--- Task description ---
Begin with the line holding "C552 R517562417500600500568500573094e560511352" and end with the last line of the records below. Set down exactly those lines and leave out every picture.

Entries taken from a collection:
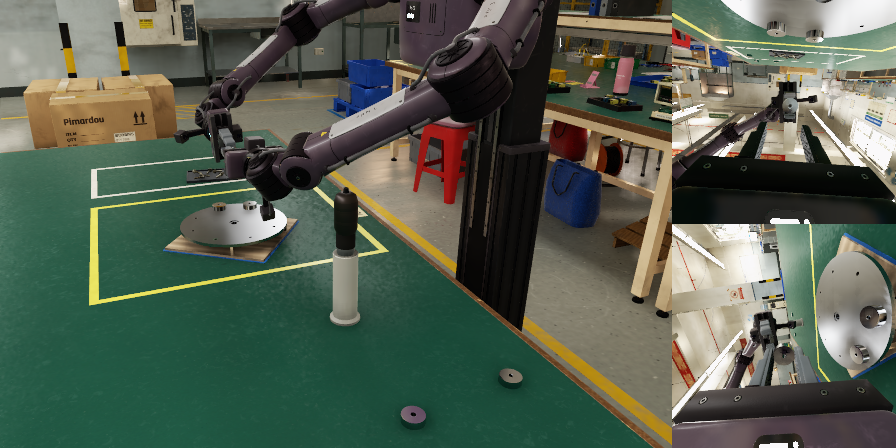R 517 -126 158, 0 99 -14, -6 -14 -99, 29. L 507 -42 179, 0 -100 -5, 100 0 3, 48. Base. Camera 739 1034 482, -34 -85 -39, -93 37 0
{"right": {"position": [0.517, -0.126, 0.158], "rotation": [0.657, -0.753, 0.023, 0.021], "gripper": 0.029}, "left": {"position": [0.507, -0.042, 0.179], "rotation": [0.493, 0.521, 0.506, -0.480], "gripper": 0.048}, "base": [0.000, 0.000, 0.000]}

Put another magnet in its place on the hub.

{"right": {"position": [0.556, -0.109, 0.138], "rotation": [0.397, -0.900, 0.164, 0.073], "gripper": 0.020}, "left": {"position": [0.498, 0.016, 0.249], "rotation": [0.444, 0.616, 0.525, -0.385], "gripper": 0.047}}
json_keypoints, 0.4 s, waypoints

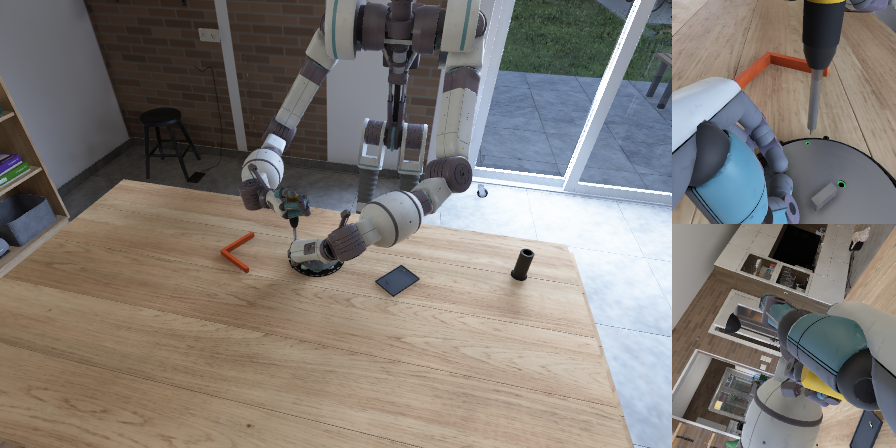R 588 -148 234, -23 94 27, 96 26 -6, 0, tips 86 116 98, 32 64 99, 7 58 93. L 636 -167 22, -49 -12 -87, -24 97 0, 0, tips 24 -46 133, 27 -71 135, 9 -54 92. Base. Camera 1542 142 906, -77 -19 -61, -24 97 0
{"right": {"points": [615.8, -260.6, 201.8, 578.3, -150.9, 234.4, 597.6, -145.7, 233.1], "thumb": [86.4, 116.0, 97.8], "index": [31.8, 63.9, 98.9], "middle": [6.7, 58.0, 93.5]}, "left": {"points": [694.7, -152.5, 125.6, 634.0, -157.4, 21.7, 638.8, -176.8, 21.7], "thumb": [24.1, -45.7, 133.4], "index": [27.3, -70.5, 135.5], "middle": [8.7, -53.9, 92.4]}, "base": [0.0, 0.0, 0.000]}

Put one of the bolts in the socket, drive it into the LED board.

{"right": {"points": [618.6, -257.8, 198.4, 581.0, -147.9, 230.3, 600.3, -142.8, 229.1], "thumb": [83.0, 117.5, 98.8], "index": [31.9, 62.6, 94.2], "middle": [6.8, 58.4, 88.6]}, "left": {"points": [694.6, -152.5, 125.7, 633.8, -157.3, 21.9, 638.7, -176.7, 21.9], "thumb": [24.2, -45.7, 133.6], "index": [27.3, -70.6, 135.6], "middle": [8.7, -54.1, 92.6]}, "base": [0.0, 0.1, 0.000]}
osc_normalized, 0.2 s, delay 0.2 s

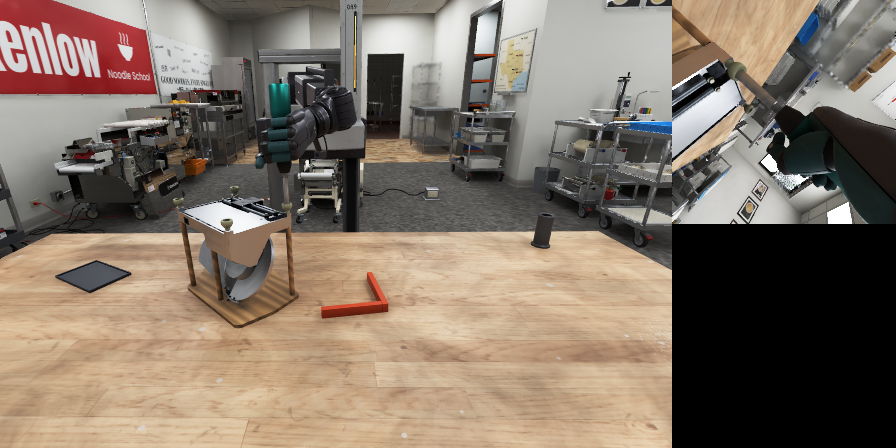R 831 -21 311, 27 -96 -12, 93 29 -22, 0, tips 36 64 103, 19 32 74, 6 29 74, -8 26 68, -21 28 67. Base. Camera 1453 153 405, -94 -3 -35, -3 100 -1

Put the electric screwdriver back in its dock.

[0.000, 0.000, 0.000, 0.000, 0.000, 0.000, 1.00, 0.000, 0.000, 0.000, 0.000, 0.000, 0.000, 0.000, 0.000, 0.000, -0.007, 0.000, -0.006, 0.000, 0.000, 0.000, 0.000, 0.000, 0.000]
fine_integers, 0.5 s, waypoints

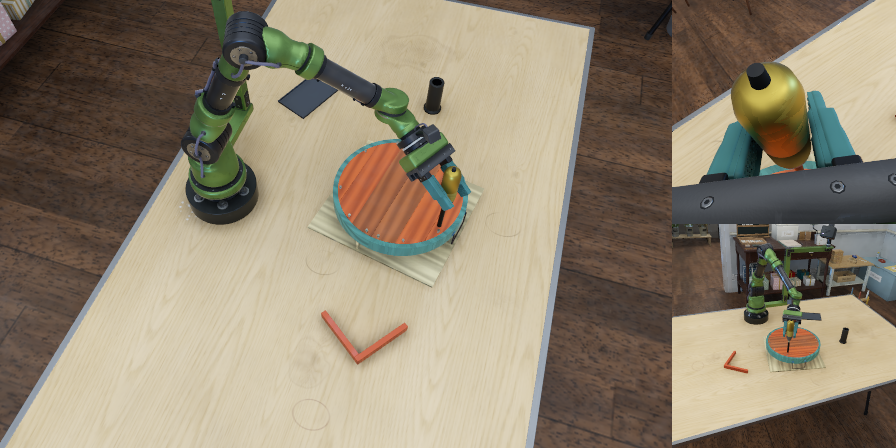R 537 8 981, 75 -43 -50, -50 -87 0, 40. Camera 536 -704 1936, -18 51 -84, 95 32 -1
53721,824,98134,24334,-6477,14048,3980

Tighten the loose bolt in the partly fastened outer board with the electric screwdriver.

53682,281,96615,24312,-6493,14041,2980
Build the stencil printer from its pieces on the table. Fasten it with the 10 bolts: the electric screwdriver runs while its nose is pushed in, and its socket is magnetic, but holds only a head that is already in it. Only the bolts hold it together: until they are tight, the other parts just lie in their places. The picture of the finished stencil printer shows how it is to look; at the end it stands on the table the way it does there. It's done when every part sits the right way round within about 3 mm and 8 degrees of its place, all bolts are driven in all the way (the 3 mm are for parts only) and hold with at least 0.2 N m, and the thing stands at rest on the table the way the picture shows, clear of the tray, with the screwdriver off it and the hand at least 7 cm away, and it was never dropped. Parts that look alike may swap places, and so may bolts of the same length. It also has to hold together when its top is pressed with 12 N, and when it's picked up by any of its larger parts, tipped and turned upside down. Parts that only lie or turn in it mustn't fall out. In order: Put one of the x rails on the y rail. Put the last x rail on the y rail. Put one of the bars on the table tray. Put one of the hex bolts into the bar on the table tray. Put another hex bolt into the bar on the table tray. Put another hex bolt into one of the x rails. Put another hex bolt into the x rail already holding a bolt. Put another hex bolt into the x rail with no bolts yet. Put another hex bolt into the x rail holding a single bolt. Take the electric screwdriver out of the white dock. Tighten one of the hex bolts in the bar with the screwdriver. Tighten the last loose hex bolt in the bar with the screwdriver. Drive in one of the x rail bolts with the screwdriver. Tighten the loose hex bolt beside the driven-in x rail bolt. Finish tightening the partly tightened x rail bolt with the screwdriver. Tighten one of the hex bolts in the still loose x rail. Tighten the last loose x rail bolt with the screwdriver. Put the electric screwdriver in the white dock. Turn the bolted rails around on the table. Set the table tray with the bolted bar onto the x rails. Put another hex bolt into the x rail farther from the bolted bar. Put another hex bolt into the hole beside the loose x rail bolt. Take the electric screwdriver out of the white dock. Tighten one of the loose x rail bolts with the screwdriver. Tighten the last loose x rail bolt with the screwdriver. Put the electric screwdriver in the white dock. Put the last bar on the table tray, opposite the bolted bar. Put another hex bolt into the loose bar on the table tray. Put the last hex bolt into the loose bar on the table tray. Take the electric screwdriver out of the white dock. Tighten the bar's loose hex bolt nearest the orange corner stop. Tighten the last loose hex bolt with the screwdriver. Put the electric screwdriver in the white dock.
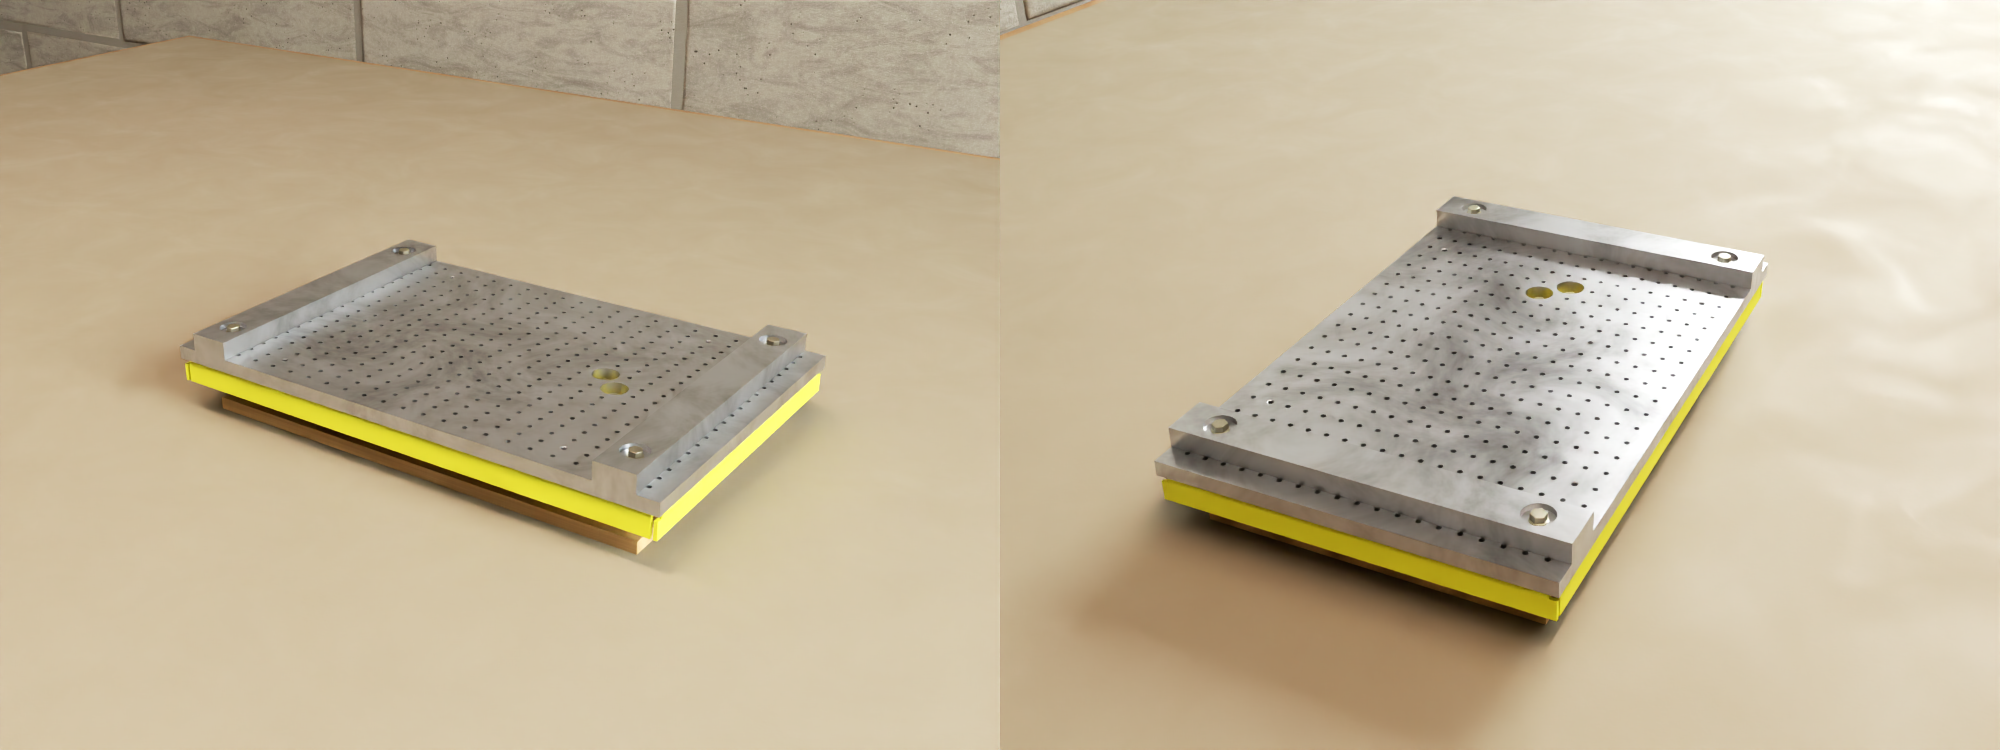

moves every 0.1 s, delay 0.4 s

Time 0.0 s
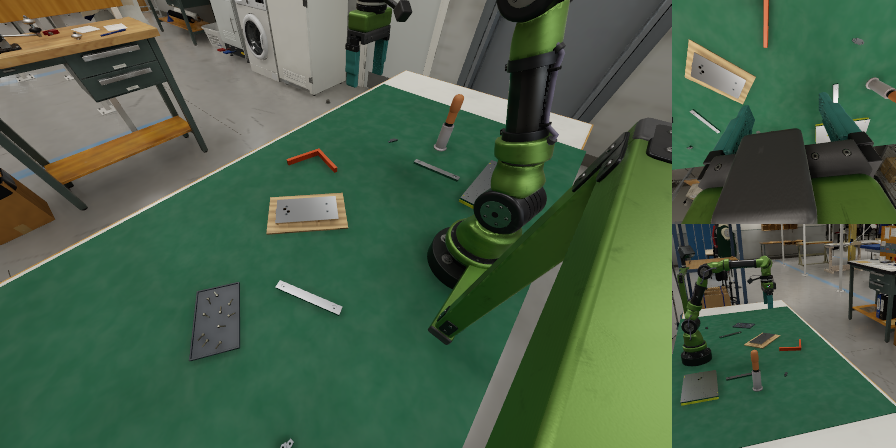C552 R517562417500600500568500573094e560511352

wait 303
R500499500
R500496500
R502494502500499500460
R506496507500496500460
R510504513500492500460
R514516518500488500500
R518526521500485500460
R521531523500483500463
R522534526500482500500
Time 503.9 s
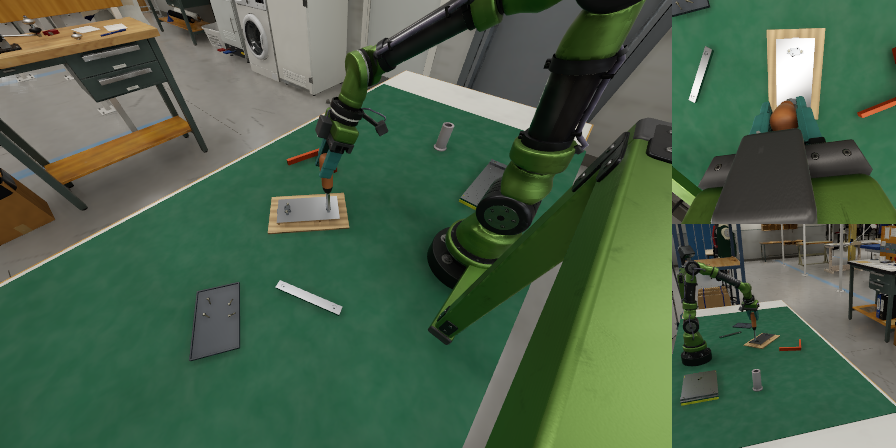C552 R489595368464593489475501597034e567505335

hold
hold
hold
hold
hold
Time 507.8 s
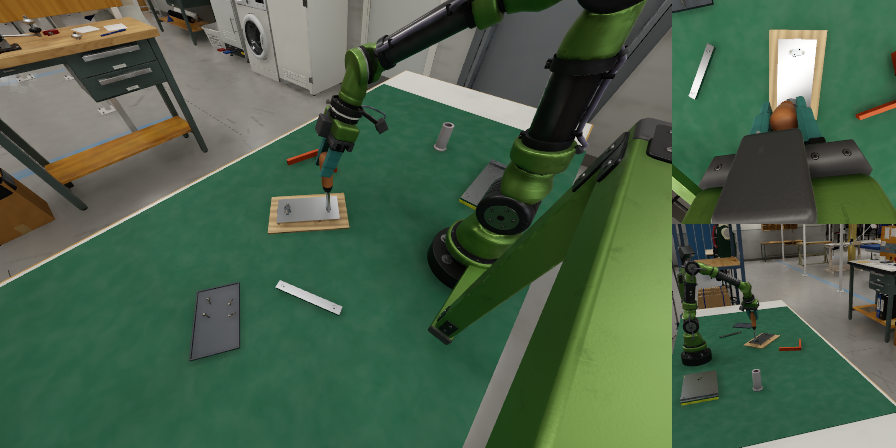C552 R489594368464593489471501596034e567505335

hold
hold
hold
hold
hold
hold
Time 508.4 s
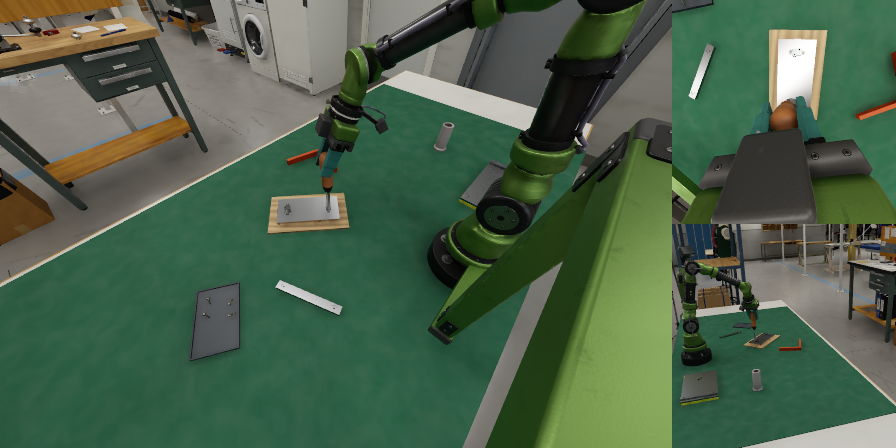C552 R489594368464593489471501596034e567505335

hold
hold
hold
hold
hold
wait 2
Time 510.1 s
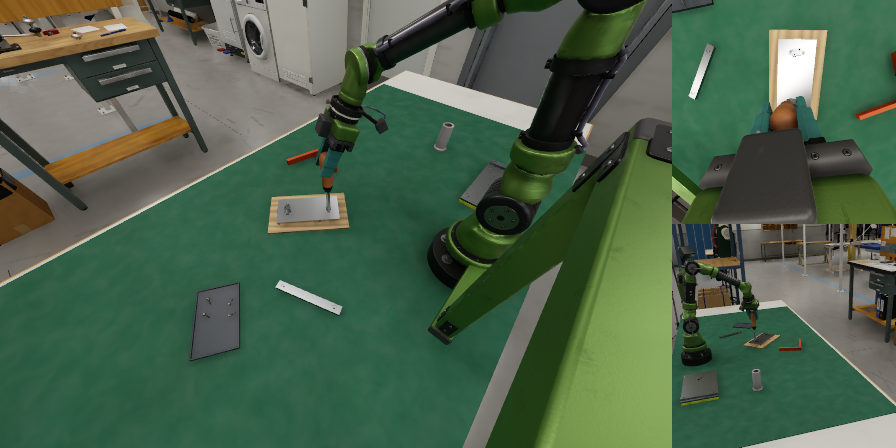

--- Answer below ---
C552 R517562417500600500568500573094e560511352

wait 303
R500499500
R500496500
R502494502500499500460
R506496507500496500460
R510504513500492500460
R514516518500488500500
R518526521500485500460
R521531523500483500463
R522534526500482500500
Time 503.9 s
C552 R489595368464593489475501597034e567505335

hold
hold
hold
hold
hold
Time 507.8 s
C552 R489594368464593489471501596034e567505335

hold
hold
hold
hold
hold
hold
Time 508.4 s
C552 R489594368464593489471501596034e567505335

hold
hold
hold
hold
hold
wait 2
Time 510.1 s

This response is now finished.